Topographic cortical maps are essential for spatial localisation of sensory stimulation and generation of appropriate task-related motor responses.  Somatosensation and nociception are finely mapped and aligned in the adult somatosensory (S1) cortex1. In neonates, a whole-body map of innocuous mechanical stimulation develops in S1 over the early postnatal period2, and although cortical responses to a noxious mechanical stimulus have been recorded from 28 weeks using functional near-infrared spectroscopy (fNIRS)3, the topographic representation of this activity has not yet been mapped.
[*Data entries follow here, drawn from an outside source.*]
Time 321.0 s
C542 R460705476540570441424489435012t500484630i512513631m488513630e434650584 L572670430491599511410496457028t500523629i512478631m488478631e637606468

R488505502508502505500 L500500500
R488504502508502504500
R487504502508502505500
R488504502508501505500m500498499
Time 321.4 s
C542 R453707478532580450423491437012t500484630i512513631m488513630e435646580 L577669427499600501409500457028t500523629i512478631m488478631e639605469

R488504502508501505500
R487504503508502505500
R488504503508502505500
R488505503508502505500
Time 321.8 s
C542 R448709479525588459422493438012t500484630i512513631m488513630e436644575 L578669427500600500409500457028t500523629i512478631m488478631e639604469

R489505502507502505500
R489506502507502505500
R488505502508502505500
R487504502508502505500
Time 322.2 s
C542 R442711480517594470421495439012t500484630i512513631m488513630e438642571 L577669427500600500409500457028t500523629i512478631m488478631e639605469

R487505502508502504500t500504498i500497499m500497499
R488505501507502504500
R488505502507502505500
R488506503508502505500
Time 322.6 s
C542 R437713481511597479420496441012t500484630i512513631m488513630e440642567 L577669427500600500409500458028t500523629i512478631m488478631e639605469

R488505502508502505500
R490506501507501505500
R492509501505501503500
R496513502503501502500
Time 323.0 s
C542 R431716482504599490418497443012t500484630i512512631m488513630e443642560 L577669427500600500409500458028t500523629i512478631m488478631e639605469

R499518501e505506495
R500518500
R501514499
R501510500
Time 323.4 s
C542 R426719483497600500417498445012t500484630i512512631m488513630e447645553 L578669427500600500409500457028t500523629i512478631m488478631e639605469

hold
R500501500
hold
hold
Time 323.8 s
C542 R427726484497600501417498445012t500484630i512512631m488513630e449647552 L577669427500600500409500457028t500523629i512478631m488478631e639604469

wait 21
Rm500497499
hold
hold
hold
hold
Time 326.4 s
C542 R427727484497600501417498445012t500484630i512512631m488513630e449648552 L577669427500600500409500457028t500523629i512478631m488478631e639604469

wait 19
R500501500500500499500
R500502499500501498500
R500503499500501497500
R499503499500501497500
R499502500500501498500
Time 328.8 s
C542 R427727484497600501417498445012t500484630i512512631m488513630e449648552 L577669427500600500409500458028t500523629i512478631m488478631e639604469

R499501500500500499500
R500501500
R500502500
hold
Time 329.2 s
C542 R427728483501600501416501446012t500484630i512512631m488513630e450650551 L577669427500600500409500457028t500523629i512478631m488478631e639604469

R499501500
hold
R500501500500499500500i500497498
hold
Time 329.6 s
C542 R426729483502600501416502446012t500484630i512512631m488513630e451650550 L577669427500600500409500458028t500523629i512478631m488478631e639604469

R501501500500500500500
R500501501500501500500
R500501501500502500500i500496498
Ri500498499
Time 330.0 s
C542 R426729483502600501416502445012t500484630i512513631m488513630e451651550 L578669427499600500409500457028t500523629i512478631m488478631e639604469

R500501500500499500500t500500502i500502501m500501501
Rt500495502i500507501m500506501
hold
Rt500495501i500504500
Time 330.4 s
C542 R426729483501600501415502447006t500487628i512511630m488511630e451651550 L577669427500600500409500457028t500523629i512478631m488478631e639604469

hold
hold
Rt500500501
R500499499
We propose that in infancy, when pain behaviour is disorganised and poorly directed4, nociceptive maps are less refined compared to somatosensory maps.   
We used multi-optode fNIRS to map the haemodynamic response across the sensorimotor cortex following noxious (clinically-required heel lance) and innocuous (touch of the heel and hand) mechanical stimulation in 32 newborn infants (35-42 gestational weeks at birth, 0-7 days old, 12 female).  Using channel-space and source reconstruction, we assessed the latency, location, magnitude, and topographic pattern of cortical activation following each stimulus. Ethical approval was given by the NHS Health Research Authority (London – Surrey Borders) and the study conformed to the standards set by the Declaration of Helsinki.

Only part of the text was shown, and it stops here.